Women’s Structural Exclusion from American Politics: The Case of Utah

As Barbara Burrell stated in her book A Woman’s Place Is in the House: Campaigning for Congress in the Feminist Era, “women were first socialized and then stereotyped into gender roles, particularly that there place is in the home, [which] offered few opportunities to exert political influence” (1997, 8). To prove her point, Burrell points out that it took fifty years of campaigning to gain women’s suffrage and then nearly another fifty years for women to vote in equal percentages as men (1997, 4). Research has come to show, especially in advocating policy, the contribution of a woman is quite different than that of a man. Hence, the absence of women from the political arena isn’t just a matter of bias – it leads to different outcomes than would be achieved if gender were balanced. The feminist approach is quick to note, then, that such a condition is not a model, representative government, since there is a significant portion of the population (women) that is entirely underrepresented.
Yet, another portion of the feminist argument for women’s representation in politics is that women are structurally excluded. Burrell remarks that if half the population sees their exclusion as “not random or irrelevant, but rather the consequence of discrimination and larger societal processes,” then the overall structure is undermined (1997, 6). The structural limitation of access to politics is an important part of the puzzle. For example, when women are shut out of politics because they lack the skills, resume, or capital to compete with male candidates because of their gender, they are hurt by the system. The either/or dilemma that arises from having to choose between raising children and pursuing a career, especially in politics, is a structural limitation.

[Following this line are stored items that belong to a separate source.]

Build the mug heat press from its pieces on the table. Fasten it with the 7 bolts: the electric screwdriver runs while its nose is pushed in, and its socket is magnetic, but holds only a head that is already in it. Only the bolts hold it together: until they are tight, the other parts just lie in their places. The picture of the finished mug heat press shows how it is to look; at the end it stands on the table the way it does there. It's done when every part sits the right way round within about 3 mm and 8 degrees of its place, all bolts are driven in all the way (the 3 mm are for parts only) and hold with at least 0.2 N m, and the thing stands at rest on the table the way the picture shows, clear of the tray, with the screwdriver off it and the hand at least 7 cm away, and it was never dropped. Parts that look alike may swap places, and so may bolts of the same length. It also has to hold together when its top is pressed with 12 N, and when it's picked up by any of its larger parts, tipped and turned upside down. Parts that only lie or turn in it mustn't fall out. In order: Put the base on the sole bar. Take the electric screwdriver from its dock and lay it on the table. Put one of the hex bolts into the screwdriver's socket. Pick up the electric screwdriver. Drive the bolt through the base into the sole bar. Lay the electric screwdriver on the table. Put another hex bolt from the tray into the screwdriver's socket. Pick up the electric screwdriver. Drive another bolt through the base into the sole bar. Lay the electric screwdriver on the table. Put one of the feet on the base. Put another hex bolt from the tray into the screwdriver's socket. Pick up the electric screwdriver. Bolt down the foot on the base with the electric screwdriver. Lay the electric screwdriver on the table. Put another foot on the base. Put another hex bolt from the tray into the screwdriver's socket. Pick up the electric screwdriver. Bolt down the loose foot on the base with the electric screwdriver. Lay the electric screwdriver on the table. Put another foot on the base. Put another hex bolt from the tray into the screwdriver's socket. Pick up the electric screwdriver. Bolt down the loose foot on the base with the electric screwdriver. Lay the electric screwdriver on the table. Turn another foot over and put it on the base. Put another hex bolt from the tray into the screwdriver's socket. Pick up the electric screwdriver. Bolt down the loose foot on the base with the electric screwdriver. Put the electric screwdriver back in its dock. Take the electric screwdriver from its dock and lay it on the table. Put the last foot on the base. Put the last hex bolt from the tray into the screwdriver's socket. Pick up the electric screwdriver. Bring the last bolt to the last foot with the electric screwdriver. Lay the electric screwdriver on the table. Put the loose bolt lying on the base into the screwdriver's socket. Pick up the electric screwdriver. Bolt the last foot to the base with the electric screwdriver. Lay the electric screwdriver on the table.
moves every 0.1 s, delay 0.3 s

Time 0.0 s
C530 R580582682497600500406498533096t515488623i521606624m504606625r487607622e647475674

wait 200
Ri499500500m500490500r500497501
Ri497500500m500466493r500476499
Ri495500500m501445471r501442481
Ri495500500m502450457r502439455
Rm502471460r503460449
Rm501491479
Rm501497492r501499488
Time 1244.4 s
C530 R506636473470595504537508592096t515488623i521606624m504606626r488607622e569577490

As I have been pondering the idea of structural exclusion, I have been trying to piece together how this fits in to the fact that the Democratic Party has so much more female support, voters, and candidates than the Republican Party. While this trend has long been accepted on the national scale, I find it curious that it holds true in Utah politics where the vast majority of the population is Republican. Not only is Utah known for being Republican, it is also known for having Republican leanings because of religious beliefs. Yet even with this foundation, the Democratic Party still has considerably more female presence in Utah. For example, currently in the Utah State Congress there are 17 females – 12 Democrats and 5 Republicans. On a more local scale, in the last Republican State Convention (2010), 75% of the delegates were male and only 25% were female.

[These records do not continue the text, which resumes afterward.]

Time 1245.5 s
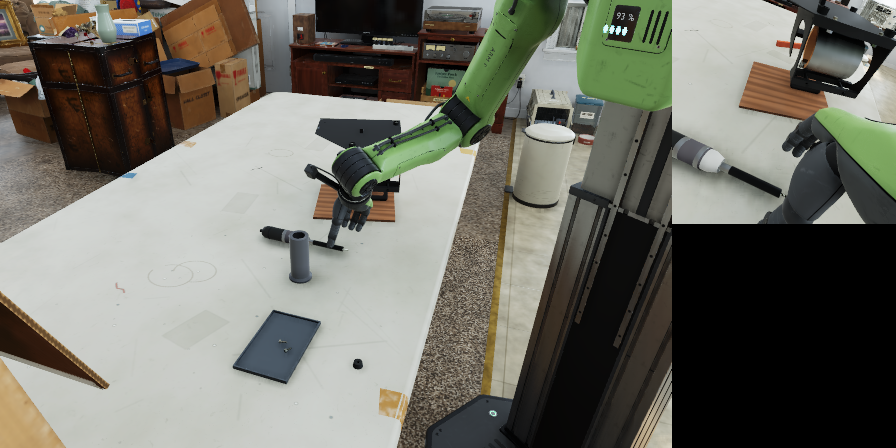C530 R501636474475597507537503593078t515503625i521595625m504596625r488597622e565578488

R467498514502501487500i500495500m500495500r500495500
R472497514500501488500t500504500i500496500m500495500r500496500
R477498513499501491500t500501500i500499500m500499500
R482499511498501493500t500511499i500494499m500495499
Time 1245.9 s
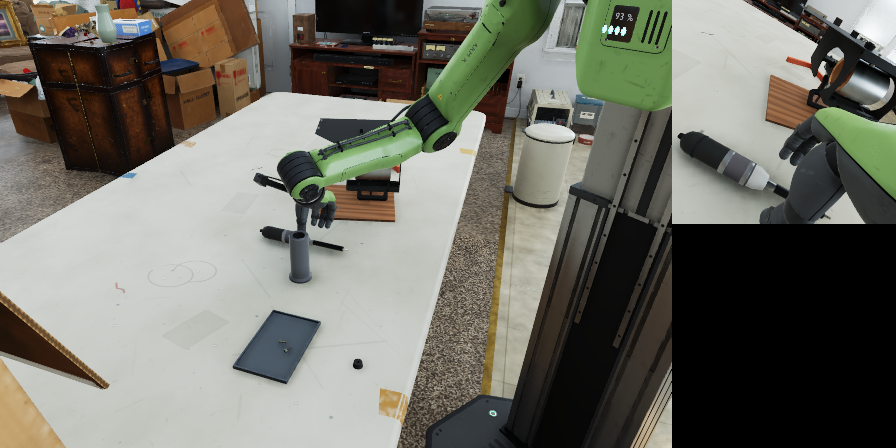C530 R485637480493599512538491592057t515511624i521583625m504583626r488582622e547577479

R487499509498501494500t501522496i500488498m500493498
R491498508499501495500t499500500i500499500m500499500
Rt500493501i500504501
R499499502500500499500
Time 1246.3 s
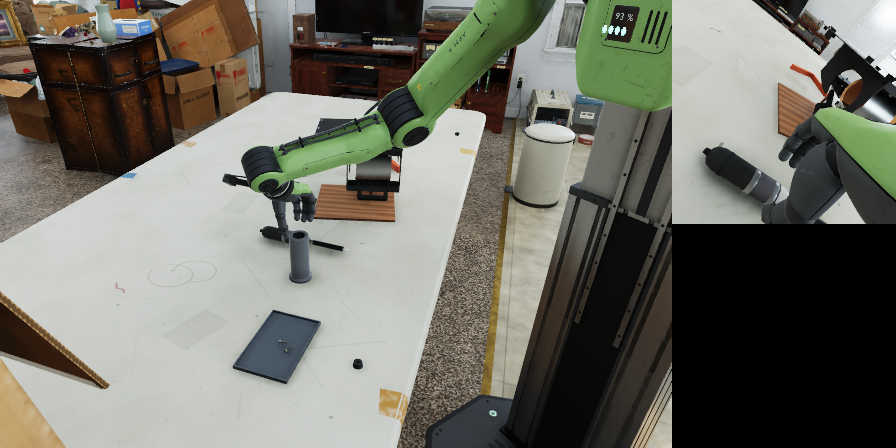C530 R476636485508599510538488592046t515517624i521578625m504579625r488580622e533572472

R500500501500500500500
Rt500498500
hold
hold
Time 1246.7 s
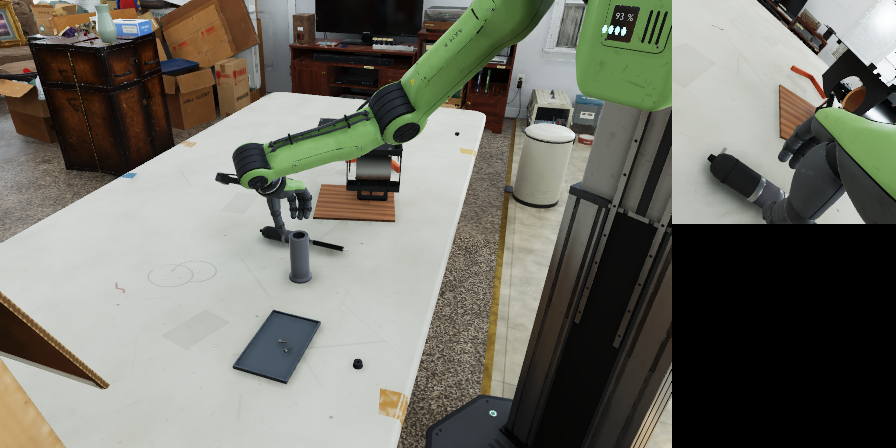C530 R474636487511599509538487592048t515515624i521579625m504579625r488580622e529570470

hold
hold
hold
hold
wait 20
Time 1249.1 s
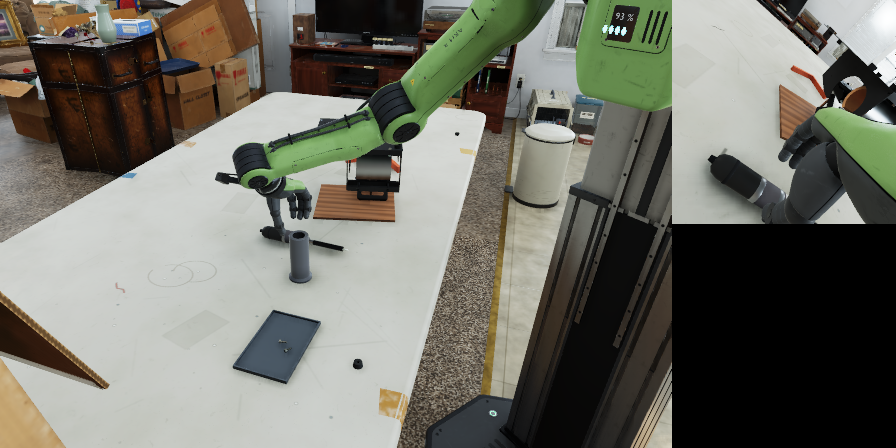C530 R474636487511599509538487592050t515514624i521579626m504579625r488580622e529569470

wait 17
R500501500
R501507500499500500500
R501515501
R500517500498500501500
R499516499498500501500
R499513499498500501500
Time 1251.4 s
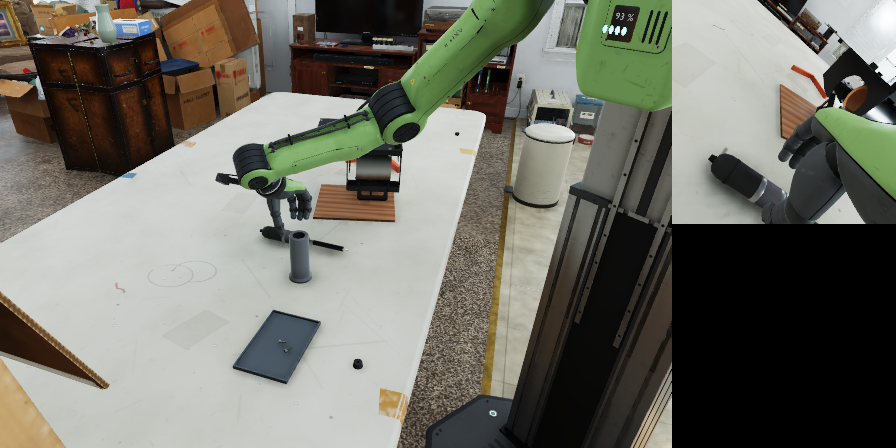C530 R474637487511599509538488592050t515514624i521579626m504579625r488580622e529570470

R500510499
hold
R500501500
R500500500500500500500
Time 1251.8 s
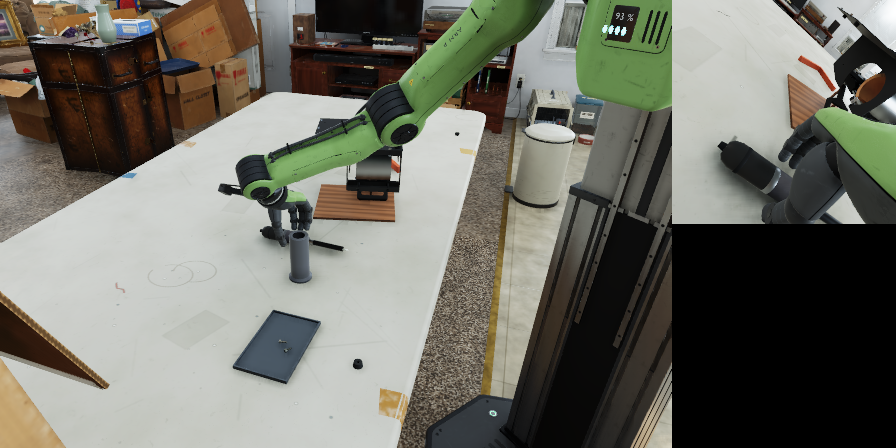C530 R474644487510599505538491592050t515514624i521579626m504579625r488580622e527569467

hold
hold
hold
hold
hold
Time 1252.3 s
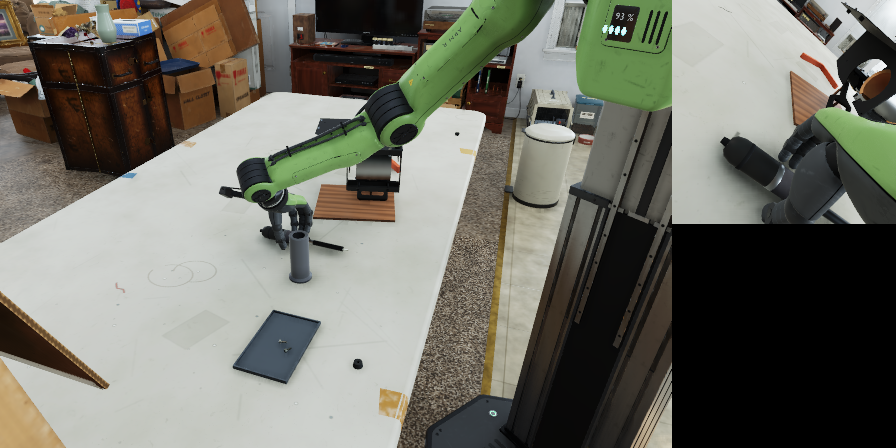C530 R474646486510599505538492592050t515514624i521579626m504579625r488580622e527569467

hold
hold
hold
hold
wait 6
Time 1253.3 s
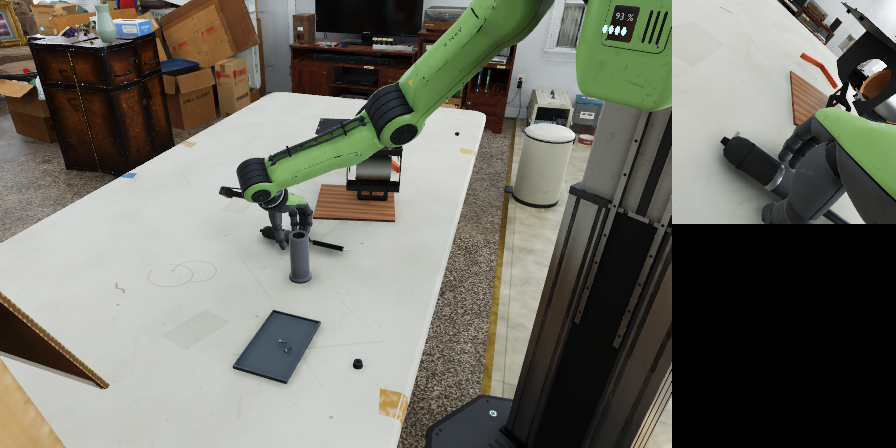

While there are a number of cultural, historical, and religious reasons why this could be- I’d like to suggest that it has to do with the idea of accepting or rejecting the idea of structural exclusion. The Democratic Party has made it part of their platform to advocate for more diversity and acceptance, as well as greater political involvement in evening out the structural barriers. But on the other hand, I would be interested in analyzing the attitudes of Utah Republicans regarding structural inclusion/exclusion. In an article written by Quin Monson and Scott Riding from the Center for the Study of Election and Democracy at BYU, they noted that while “female representativeness in political institutions was still proportionately low…some political scientists ascribed the failure to socialization factors instead of glass ceilings.” Apparently the way a woman is socialized to view herself is, for some, separate from any institutional limitations that manifest themselves in terms of glass ceilings!

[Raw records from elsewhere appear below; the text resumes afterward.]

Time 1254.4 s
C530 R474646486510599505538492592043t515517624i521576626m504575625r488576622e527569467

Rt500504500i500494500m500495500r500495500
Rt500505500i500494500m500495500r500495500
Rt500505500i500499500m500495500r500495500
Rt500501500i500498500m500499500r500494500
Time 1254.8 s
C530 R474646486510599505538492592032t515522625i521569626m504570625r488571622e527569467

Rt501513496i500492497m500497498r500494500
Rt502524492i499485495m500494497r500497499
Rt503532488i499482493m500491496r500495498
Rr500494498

This poblematic interpretation, if widely accepted among the Republican Party – whether consciously or not – would be a plausible theory as to why women have a more difficult time entering their political ranks. If the structure remains flawed, but those flaws are overlooked by attributing women’s lower participation to childhood socialization for which political parties bear no responsibility, then the Party can feel it is off the hook. There is little a woman can do but play into the either/or dilemma and conform to the system, which contradicts the conservative nature of the traditional Utah Republican in the first place. However, besides the rhetoric, I do not know what the Democratic Party has done to change the structure in a way that would benefit female candidates. If they didn’t do much, then maybe my point is off-base. Regardless, I do believe for the Republican Party in Utah to gain more female participants, something structurally will need to be done. Is it possible that a woman’s place could be in the House and in the home?

—by RFZ


3 thoughts on “Women’s Structural Exclusion from American Politics: The Case of Utah

  1. GoodReason says:

    This is very interesting . . . the difference in percentages between the two parties in Utah is so very striking. Now, what did you mean by this sentence–“There is little a woman can do but play into the either/or dilemma and conform to the system, which contradicts the conservative nature of the traditional Utah Republican in the first place.” I am not sure I follow–what is it that is contradicting the conservative nature of the Republicans in Utah?

  2. Guest says:

    this is a really interesting article and i like that it focuses on the state of utah, but i wonder what it is like in other similarly religious states (like down south in the bible-belt). i wonder if they have similar patterns.

  3. GoodReason says:

    I did a little googling–there are 24 Democrats in the Utah State Legislature. If there are 12 women, that means 50% of Democratic legislators in Utah are women. There are 80 Republicans in the Utah State Legislature. If there are 5 women, that means 6% of Republican legislators are women. ACK.